The violence, the signals and the "look" come straight from Los Angeles.
They are all unique to Salvadoran gangs that, for more than a decade, have run loose on Southern California streets.
Their symbols are as familiar to some as the Hollywood sign.
But when CBS 2 News' I-Team traveled to El Salvador earlier this year, they were surprised to find those familiar Los Angeles marks in El Salvador.
I-Team's Drew Griffin tells us why members of the most violent Los Angeles gangs can be found in that country.
CBS 2 News' Special Assignment: L.A.'s Dirty Export aired Monday, June 08, 1998 at 11 p.m.
Just as El Salvador was rebounding from civil war, an import from the U.S. has begun to threaten the fragile nation -- the country is now fighting a war with gangs, said Griffin.
It started about five years ago. El Salvador Police Chief Rodrigo Avila told Griffin that the gang problem in his country began when the United States started deporting gang members back to El Salvador after they committed crimes in America. The problem is that they are returning home without any lessons learned.
"Some of them commit crimes in the States, serve short terms or detained there for a little while over there and sent back to El Salvador," Avila told Griffin.
According to Griffin, the deported gang members have touched off a wave of violence in El Salvador that has now surpassed the murder rate during their civil war.
One former gang member told Griffin the gangs use bombs as well as guns to gain territory.
Avila said this deadly combination of weaponry is the result of a blending of two violent cultures: the battle-hardened guerrilla fighters of El Salvador and the crime-hardened gang members of Los Angeles.
With the problem getting worse and the public outcry growing stronger, El Salvador is publicly wondering what to do next, said Griffin.
Police often meet planes carrying deported gang members and criminals arriving in El Salvador. The gang members are fingerprinted and questioned at the airport, and told they will be watched. But since their crimes were committed in the U.S., El Salvador is powerless to do much more.
Alex Sanchez from Los Angeles-based Homies Unidos told Griffin that the policy of deporting gang members is not helping either country.
In El Salvador, there is little to stop the gangs from expanding their violence. The country remains relatively poor and programs to help deported gang members reintegrate into Salvadoran life are few, said Griffin.

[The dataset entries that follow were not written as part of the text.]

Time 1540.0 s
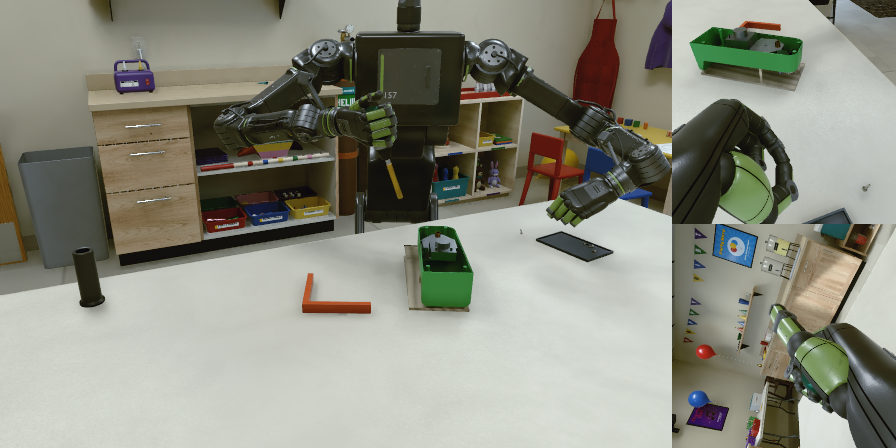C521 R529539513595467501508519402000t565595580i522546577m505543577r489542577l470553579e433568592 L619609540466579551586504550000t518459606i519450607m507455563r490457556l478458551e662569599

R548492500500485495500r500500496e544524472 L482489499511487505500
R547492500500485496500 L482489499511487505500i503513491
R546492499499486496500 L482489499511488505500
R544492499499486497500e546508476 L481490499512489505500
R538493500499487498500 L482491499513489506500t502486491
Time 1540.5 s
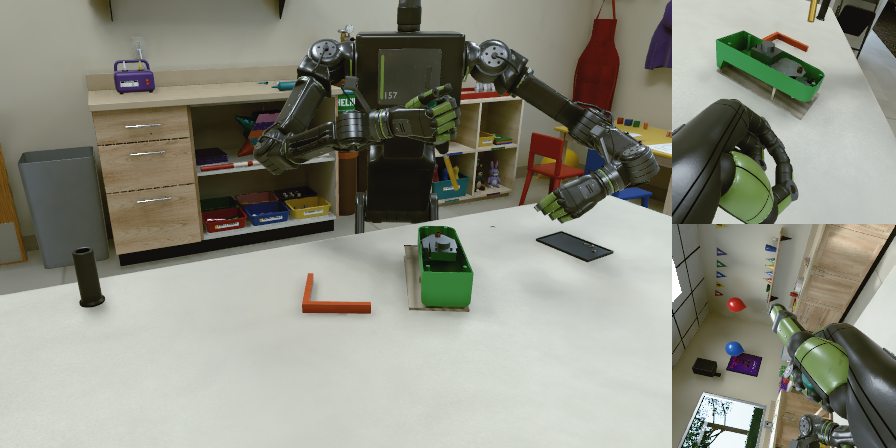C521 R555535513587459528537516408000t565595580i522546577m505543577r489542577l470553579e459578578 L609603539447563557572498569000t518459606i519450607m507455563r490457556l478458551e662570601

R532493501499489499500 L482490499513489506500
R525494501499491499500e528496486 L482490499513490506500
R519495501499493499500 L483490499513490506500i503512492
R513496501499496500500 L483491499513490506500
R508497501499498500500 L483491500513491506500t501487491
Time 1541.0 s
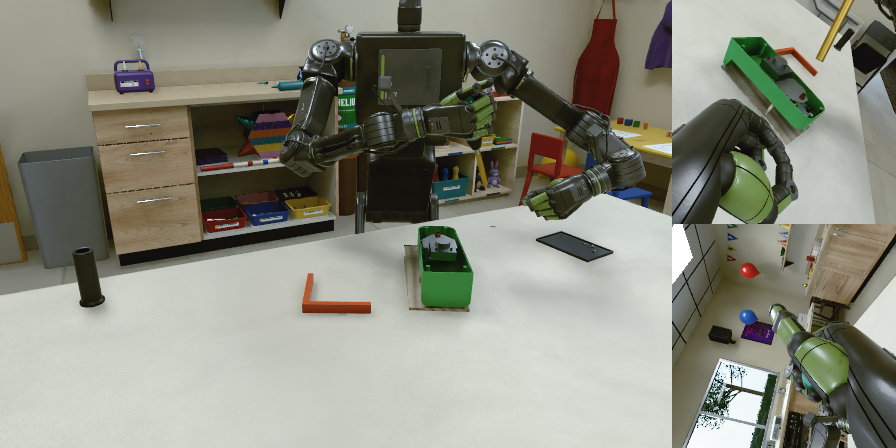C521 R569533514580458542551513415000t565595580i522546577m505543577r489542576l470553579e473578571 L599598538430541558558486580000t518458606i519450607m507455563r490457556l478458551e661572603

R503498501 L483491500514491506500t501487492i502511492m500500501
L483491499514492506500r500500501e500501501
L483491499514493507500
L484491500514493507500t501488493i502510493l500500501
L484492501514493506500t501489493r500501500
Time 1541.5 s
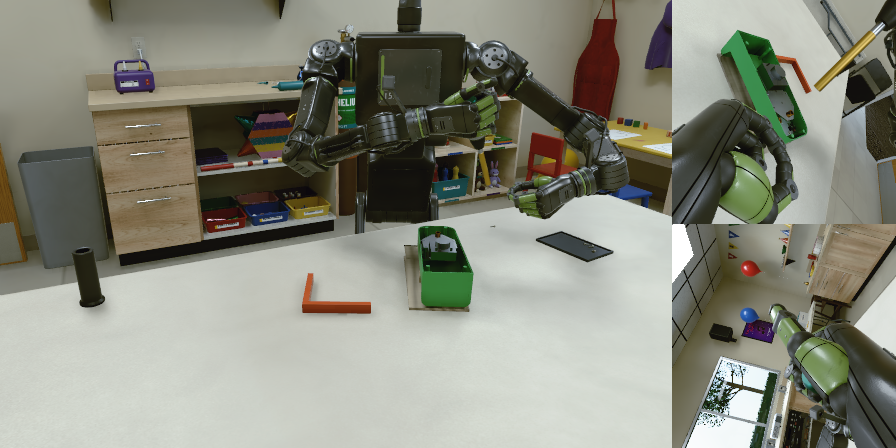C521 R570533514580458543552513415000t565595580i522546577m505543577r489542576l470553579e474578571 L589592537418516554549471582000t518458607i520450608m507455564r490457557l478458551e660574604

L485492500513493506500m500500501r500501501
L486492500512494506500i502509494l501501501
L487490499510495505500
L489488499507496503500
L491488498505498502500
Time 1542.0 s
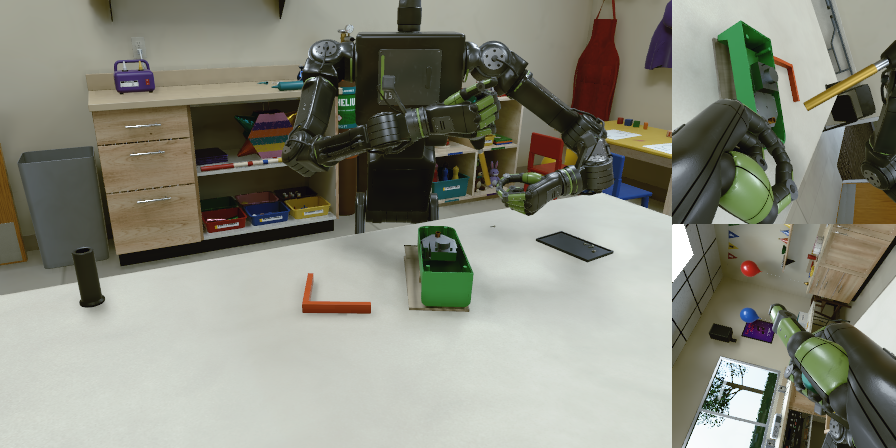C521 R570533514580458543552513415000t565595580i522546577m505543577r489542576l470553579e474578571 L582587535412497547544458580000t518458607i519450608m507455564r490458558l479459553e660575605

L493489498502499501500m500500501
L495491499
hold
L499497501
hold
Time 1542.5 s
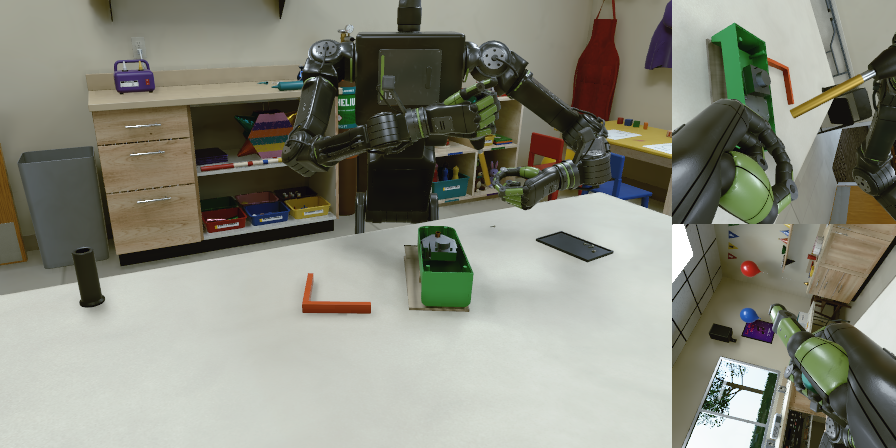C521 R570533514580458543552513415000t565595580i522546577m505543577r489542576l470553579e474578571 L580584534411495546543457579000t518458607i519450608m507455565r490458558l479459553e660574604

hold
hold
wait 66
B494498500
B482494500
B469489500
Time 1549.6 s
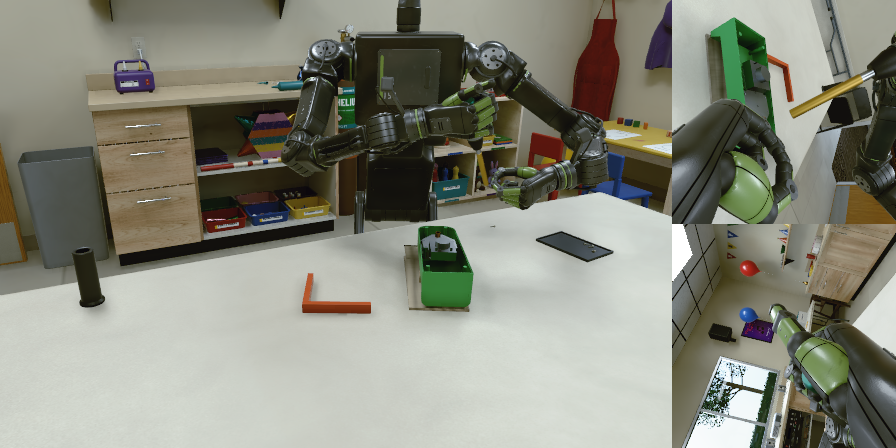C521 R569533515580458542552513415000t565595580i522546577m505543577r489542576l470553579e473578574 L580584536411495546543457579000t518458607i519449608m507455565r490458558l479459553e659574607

While in El Salvador, the I-Team visited a halfway house filled with men trying to get out of the gangs. The dirty building barely had any furniture, and the tiny staff that ran the program struggled daily to handle the growing number of occupants looking for help.
Members of the 18th Street and the Marasalvatrucha gangs also live together in the building. But for them, it is a place where they come to heal wounds before heading back into battle -- while every day, more planes arrive from Los Angeles carrying more troops that again will fill Salvadoran streets with violence.
Compiled by Channel 2000 Staff
L.A.'s Dirty Export
CBS 2 News Special Assignment
The 18th Street Gang and Marasalvatrucha Gang are two of the most violent in Los Angeles, reported CBS 2 News' Drew Griffin. But many of the gangs' members have returned to the land of their ancestors -- El Salvador.
Soldiers and heavily armed police are once again patrolling San Salvador's neighborhoods and yet the gangs continue to grow. And as their numbers increase so will the crimes, said Griffin. Many gangs have already moved into some neighborhoods and turned entire blocks into ghost towns.
"They've been here since they were little kids," said Sanchez. "They were brought by their parents so now that their parents are here, their children are getting deported to a place where they don't know. So it's up to them to defend themselves and the only way they can is to get involved in what they know what to get involved with, which is to the gangs in El Salvador."